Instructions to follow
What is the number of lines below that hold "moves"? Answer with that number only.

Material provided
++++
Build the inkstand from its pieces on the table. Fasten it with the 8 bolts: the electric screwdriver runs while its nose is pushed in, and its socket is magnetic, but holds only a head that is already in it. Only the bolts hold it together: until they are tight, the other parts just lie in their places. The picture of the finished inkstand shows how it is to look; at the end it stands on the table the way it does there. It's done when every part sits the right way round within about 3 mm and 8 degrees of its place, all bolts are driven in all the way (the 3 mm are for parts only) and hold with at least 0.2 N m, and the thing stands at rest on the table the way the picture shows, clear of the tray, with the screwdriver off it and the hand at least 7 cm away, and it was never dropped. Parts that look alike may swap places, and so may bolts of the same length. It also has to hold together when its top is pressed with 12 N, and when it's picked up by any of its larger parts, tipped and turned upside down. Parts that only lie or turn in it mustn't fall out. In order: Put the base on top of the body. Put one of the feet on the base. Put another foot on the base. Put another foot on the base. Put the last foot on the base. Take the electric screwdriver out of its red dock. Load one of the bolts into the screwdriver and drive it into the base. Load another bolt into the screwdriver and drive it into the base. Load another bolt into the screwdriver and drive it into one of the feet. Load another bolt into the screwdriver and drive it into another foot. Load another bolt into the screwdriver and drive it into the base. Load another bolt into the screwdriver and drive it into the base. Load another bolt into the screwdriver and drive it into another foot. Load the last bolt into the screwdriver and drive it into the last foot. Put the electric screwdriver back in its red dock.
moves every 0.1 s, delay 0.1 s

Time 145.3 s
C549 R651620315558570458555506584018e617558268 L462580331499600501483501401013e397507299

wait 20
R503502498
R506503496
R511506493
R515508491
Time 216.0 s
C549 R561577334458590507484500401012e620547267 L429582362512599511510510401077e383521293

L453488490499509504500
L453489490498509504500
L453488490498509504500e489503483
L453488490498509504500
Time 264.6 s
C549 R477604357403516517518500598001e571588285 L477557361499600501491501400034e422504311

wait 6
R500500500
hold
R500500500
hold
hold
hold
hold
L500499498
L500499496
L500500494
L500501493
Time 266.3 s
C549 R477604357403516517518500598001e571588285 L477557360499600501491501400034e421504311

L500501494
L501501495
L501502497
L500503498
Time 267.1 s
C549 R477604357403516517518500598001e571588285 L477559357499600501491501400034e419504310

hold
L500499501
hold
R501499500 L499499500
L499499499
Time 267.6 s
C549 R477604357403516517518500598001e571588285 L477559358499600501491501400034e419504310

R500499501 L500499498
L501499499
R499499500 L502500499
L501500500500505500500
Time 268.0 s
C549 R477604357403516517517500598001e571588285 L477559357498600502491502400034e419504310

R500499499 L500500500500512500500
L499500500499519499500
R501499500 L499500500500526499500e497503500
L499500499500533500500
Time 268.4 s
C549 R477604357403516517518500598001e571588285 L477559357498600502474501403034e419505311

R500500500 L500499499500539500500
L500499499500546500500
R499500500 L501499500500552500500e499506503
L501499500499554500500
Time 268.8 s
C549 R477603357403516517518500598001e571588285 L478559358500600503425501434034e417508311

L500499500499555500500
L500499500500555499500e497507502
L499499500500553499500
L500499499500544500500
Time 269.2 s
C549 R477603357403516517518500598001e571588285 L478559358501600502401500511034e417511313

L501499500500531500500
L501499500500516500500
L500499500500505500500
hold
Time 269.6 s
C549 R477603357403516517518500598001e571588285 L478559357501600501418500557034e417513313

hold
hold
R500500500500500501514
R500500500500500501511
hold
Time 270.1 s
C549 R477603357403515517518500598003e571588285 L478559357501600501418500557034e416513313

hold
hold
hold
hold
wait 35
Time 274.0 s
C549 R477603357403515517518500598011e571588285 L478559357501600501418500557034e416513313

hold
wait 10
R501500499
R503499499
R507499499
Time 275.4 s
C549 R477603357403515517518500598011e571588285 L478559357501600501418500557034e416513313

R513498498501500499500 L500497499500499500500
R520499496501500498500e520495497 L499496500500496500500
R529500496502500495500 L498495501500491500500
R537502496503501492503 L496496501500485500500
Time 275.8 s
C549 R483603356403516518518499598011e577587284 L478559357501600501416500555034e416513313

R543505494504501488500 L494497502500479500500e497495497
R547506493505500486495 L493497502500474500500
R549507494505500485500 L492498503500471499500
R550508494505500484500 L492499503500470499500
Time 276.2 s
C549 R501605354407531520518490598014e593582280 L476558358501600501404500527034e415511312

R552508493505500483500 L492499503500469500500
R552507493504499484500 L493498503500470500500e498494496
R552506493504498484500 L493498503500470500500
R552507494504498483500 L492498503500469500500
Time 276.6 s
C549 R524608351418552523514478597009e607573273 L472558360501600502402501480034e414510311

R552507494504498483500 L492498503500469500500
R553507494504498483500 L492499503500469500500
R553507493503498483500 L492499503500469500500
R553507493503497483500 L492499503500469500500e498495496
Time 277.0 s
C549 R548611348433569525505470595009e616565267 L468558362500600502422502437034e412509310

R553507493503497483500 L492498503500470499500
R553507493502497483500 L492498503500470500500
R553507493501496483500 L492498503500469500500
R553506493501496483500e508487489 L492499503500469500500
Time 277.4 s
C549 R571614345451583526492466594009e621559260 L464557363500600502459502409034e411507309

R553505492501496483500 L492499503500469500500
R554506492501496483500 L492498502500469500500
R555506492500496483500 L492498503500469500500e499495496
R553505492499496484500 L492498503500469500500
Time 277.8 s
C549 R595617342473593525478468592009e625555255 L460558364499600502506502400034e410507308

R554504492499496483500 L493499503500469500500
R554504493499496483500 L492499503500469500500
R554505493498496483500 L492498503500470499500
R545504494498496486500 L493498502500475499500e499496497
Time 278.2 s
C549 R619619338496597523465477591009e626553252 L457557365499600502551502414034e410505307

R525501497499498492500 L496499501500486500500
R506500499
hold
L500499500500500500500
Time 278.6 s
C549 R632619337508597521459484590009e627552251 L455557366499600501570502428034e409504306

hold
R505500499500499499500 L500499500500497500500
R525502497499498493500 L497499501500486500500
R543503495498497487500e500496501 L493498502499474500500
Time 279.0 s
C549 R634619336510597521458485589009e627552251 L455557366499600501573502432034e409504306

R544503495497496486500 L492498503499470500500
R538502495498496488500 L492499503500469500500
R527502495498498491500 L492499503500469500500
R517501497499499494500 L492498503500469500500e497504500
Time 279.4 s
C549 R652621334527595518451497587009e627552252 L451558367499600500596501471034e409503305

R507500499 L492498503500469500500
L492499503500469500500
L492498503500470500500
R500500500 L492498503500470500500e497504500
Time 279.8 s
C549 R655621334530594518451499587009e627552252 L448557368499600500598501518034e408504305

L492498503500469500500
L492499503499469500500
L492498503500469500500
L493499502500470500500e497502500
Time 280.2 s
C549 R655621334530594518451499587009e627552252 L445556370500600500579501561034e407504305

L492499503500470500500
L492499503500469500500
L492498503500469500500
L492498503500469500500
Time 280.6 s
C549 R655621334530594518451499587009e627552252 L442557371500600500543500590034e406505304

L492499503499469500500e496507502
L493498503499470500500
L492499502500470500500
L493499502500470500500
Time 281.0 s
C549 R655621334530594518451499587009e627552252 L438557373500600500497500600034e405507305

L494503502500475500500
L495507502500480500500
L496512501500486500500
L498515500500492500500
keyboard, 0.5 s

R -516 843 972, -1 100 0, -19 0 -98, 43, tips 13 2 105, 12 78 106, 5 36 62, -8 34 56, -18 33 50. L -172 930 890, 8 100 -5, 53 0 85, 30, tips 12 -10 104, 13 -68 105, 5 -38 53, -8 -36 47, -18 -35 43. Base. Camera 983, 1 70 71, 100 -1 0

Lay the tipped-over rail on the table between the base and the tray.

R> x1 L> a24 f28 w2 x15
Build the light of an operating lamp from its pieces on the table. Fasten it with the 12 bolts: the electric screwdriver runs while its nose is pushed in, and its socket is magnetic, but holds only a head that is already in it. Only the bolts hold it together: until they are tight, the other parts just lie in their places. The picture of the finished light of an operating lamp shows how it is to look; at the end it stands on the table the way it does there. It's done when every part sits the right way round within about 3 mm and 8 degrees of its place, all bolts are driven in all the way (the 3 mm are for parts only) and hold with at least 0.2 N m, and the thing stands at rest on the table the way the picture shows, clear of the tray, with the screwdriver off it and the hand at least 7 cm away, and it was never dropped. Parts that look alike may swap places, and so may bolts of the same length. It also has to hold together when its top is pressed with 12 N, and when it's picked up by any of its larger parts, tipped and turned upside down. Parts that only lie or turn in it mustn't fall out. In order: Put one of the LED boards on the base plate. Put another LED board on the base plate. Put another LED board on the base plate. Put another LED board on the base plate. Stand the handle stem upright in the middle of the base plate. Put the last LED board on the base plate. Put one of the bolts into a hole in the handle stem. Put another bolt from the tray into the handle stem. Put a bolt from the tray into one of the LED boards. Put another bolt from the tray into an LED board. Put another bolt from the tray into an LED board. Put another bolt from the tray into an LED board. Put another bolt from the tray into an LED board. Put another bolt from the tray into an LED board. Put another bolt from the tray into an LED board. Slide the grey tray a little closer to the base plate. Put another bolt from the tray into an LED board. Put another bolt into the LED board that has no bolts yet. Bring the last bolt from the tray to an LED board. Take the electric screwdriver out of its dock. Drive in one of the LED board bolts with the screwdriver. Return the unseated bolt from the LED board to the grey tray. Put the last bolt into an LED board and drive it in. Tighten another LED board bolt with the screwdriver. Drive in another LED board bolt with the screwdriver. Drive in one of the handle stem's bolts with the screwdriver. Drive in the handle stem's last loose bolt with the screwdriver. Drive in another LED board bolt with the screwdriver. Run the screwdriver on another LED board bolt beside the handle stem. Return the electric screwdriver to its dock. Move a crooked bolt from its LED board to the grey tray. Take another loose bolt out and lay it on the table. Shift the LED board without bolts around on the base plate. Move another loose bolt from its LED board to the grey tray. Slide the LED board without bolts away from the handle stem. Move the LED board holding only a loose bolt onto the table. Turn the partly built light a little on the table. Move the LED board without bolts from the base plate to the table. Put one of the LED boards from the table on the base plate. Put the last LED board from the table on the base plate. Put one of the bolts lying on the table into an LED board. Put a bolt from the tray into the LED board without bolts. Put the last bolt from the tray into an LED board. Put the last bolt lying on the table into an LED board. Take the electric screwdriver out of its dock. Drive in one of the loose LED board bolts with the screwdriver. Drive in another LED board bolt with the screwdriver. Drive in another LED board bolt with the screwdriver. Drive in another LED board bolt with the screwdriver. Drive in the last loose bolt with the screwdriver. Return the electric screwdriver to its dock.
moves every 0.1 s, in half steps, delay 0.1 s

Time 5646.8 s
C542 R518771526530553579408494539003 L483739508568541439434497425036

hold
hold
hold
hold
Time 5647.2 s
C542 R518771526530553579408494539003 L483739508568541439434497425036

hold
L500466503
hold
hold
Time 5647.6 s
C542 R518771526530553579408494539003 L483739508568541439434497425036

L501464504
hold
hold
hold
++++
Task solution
2